Wednesday, February 28, 2007
Steamboat Springs The Steamboat Springs Education Association wants legal and binding language added to district policies.
The association has 120 members and represents teachers and staff in the school district's collaborative bargaining process.
SSEA President Brad Kindred addressed the School Board on Monday.
Of immediate concern to the SSEA, Kindred said, is the membership's desire for legal and binding words to be added to all district policies.
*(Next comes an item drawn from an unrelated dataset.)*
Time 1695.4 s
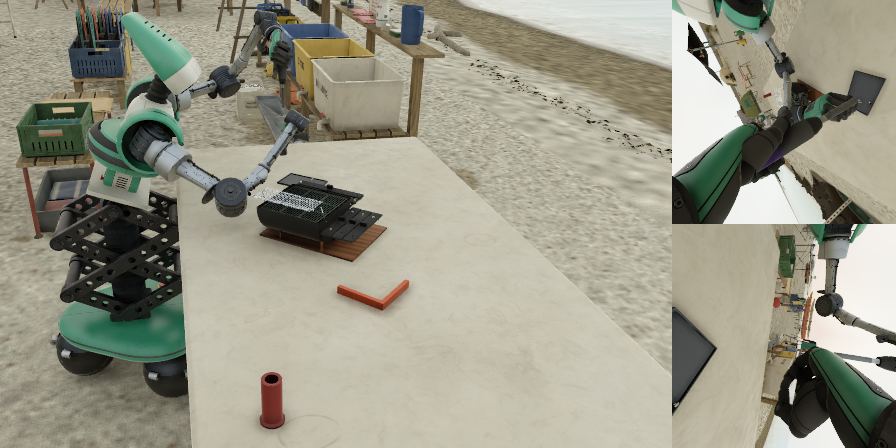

The wish stems from a 2004 lawsuit between the SSEA and the district after the School Board refused to accept a grievance filed by the SSEA.
The grievance challenged a 2004 School Board decision to declare a pay system negotiated with teachers unaffordable.
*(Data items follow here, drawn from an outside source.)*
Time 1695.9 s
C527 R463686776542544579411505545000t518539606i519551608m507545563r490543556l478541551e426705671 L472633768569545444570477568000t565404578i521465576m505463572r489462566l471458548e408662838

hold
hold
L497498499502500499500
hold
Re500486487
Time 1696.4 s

Part of the settlement, Kindred said, was to add preambles to declare that all district policies were collaboratively done.
"I'd like to see that put on the front burner," Kindred said. "We haven't had any movement on that. We are OK with policies as long as they are legal and binding. We just want a preamble to our policies, a simple statement that states they were arrived at through the collaborative bargaining system."
Superintendent Donna Howell said the Collaborative Bargaining Team, which includes teachers, support staff and administrators, is in the process of reviewing the district policies.
"I know we agreed to all policies as legally binding," Howell said.
The CBT process is a way for a broad sampling of district staff to work together to form policies, and Kindred wanted to reiterate SSEA's faith in the work of the CBT, most notably in its recent negotiations to bring district teachers and support staff to a salary mean. Many district employees received a pay raise.
The mean was calculated using salaries from school districts of comparable size, demographic and performance.
Kindred said SSEA would like the CBT process to be more public.
"I know it's a policy that CBT can't speak publicly, but I think it would be helpful for the public to know how we arrived at the mean," Kindred said. "The public stepped up big for us (and passed the mill levy override for pay increases). A lot of people thought we got pretty big raises. I think it would benefit us all for the public to know how they get to the mean."
Kindred said this would be his final year as president of SSEA, and that the board should consider some sort of compensation for the future president because of the time commitment the position requires.